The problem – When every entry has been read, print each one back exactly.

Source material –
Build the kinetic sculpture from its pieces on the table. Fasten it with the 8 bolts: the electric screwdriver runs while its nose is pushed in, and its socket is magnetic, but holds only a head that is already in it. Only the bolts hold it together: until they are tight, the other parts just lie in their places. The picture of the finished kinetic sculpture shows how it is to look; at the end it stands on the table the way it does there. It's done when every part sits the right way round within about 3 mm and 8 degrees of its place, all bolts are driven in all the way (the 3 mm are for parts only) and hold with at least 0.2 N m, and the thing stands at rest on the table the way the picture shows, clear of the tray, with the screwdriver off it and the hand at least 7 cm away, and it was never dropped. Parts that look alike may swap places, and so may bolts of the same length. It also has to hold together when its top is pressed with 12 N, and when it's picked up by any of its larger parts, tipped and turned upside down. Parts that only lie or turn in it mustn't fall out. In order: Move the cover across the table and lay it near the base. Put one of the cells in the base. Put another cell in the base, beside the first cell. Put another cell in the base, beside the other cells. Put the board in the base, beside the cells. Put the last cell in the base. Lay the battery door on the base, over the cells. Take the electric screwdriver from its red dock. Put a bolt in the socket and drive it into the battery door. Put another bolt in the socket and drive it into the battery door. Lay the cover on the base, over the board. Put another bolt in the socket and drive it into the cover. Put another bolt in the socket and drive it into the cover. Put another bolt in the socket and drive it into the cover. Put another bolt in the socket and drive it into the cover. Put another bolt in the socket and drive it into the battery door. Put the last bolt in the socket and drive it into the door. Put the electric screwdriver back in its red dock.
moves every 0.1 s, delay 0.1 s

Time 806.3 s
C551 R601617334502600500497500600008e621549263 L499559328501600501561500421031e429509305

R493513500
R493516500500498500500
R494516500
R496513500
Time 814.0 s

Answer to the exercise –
Build the kinetic sculpture from its pieces on the table. Fasten it with the 8 bolts: the electric screwdriver runs while its nose is pushed in, and its socket is magnetic, but holds only a head that is already in it. Only the bolts hold it together: until they are tight, the other parts just lie in their places. The picture of the finished kinetic sculpture shows how it is to look; at the end it stands on the table the way it does there. It's done when every part sits the right way round within about 3 mm and 8 degrees of its place, all bolts are driven in all the way (the 3 mm are for parts only) and hold with at least 0.2 N m, and the thing stands at rest on the table the way the picture shows, clear of the tray, with the screwdriver off it and the hand at least 7 cm away, and it was never dropped. Parts that look alike may swap places, and so may bolts of the same length. It also has to hold together when its top is pressed with 12 N, and when it's picked up by any of its larger parts, tipped and turned upside down. Parts that only lie or turn in it mustn't fall out. In order: Move the cover across the table and lay it near the base. Put one of the cells in the base. Put another cell in the base, beside the first cell. Put another cell in the base, beside the other cells. Put the board in the base, beside the cells. Put the last cell in the base. Lay the battery door on the base, over the cells. Take the electric screwdriver from its red dock. Put a bolt in the socket and drive it into the battery door. Put another bolt in the socket and drive it into the battery door. Lay the cover on the base, over the board. Put another bolt in the socket and drive it into the cover. Put another bolt in the socket and drive it into the cover. Put another bolt in the socket and drive it into the cover. Put another bolt in the socket and drive it into the cover. Put another bolt in the socket and drive it into the battery door. Put the last bolt in the socket and drive it into the door. Put the electric screwdriver back in its red dock.
moves every 0.1 s, delay 0.1 s

Time 806.3 s
C551 R601617334502600500497500600008e621549263 L499559328501600501561500421031e429509305

R493513500
R493516500500498500500
R494516500
R496513500
Time 814.0 s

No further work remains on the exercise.